Но я понял, что не смогу опять увидеть его жующим. Кое-как отблагодарив его, выскочил я прочь и кинулся к метро. Был давно полдень. Демонстрация прошла (не знаю, была ли она вообще). Невский был пуст и сер, грязные клочья туч ползли над ним, заслоняя солнце. Я вышел у Лавры, забрел в храм, потом в некрополь, но там лежал еще снег, тропинки были в воде, и я поспешил на Мытню. Собрать вещи и проститься с Варварой Саввишной – вот все, что я хотел, но не застал ее; вместо нее дежурила техничка, которой я и сдал комнату. Затем отправился прямо на вокзал. В ларьке на площади торговали. Вдруг сквозь стекло увидел я знакомые очертания. Я бросился туда – так и есть! «Дипломат», отличный, кожаный, с нумерным замком стоял между товаров. Я тотчас схватил его. Все отделения, хлястики, ремешки для бумаг, кнопки, застежки – все было на месте. Я расплатился. В лице девицы за прилавком мелькнуло что-то… Мимо! мимо! Это уже не могло испугать меня. Я шел вдоль перрона к поезду, оставляя город – надолго ли? Бог весть. Я этого не знал. Было жарко; парило. «Дипломат» был пуст, и я сложил в него перчатки, зонтик и плащ.

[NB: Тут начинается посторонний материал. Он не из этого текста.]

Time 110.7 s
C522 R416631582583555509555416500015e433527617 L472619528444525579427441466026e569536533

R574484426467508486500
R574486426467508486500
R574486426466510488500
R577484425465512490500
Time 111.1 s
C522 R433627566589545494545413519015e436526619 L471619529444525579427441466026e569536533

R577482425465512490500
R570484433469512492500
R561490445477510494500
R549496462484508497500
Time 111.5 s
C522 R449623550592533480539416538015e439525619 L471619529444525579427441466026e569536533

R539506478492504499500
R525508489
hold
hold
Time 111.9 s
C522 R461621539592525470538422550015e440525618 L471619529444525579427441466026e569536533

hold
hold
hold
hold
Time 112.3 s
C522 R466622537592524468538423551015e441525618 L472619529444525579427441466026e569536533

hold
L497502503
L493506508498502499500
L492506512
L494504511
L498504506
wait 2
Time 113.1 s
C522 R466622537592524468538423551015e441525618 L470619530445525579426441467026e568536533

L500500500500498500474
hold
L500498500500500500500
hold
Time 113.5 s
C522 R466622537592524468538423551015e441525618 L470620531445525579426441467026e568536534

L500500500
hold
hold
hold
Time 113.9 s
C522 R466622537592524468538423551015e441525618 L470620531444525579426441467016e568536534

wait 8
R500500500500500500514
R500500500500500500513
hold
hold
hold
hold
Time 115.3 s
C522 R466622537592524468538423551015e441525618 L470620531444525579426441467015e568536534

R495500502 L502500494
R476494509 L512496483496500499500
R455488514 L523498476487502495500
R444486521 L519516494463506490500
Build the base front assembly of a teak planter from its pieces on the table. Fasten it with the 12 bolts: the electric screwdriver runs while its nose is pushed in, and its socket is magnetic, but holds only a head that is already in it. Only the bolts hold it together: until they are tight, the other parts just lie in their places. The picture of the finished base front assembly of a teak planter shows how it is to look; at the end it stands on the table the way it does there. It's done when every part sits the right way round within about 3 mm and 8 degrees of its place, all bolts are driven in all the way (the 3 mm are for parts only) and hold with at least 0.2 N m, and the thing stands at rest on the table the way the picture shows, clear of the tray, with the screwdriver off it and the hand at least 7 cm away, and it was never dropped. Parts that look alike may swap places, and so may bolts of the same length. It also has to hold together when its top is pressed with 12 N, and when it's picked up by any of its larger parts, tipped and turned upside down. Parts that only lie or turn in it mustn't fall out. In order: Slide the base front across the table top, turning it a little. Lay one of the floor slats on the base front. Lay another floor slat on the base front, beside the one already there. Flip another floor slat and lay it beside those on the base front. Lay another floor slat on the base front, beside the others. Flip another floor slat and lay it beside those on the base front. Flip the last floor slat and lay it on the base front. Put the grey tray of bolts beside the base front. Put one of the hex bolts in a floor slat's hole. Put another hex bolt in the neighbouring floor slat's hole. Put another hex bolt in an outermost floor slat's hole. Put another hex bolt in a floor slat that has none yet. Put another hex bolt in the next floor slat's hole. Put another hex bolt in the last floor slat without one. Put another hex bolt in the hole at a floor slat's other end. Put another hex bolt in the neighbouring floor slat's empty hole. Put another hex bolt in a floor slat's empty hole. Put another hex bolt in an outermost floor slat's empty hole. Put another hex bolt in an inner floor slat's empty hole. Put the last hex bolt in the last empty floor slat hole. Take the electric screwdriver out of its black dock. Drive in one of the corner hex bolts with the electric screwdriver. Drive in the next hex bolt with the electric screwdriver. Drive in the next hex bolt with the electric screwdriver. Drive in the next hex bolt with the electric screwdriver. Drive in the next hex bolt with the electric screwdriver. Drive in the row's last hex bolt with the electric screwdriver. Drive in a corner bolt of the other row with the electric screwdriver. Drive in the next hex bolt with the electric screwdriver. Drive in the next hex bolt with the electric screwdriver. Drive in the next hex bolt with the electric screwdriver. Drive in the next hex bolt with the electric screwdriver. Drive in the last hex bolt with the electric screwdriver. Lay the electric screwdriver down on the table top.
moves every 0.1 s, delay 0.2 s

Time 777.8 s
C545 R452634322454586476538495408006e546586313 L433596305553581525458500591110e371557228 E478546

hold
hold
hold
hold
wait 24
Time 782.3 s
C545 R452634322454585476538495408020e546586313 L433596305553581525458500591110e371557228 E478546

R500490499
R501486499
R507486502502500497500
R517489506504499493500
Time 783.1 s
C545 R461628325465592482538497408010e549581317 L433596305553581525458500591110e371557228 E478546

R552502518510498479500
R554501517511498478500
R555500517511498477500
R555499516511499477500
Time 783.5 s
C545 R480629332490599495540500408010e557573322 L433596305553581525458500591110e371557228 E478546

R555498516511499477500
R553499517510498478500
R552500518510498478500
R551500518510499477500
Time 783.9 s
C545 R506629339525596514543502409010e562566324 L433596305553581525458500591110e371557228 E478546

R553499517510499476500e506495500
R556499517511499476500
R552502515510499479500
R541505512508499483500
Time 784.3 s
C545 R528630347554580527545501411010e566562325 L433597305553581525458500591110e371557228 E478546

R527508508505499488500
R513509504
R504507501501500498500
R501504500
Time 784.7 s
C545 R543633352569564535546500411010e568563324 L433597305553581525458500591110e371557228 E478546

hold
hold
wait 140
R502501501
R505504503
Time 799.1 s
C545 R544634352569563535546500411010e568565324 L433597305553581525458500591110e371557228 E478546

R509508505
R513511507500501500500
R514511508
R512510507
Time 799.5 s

Петербургский некрополь описан давно.
Я гулял по нему в одиночестве. Но
Среди темных могил, не ушедших под снег,
На тропинке стоял мне чужой человек.
Был он в шляпе и длинном нездешнем пальто.
Взгляд опущен. Черты мне напомнили то,
Что привык я встречать в ломкой тени гравюр.
Он был странно угрюм: не печален, но хмур.
Он взглянул на меня. Я отвесил поклон —
Сам не знаю зачем. Как бы нехотя, он
Мне кивнул и, перчатку сжимая рукой,
Указал на надгробие перед собой.
Я прочел и поднял в изумлении бровь:
«Здесь покоится По» – там стояло. И вновь
Он кивнул мне. Не зная что делать, тогда
Я хотел, но не вскрикнул тотчас: «Никогда!»
Я сказал: «Мне известно, он умер давно.
Он был найден в беспамятстве, кажется. Но
Это было не здесь. И я помню, что он
Преждевременно был где-то там погребен».
«Впрочем, – тотчас осекся со страхом я вдруг, —
Он всегда говорил, будто он в Петербург
Наезжал, – а однако ж он тут не бывал…»
Так в смятении я про себя повторял.
День был сер. И туман застилал небосклон.
«Этот памятник скорбный… Надолго ль здесь
он?» —
Я спросил, поглядев на пришельца в упор.
Он молчал. Но я понял без слов: «Nevermore!»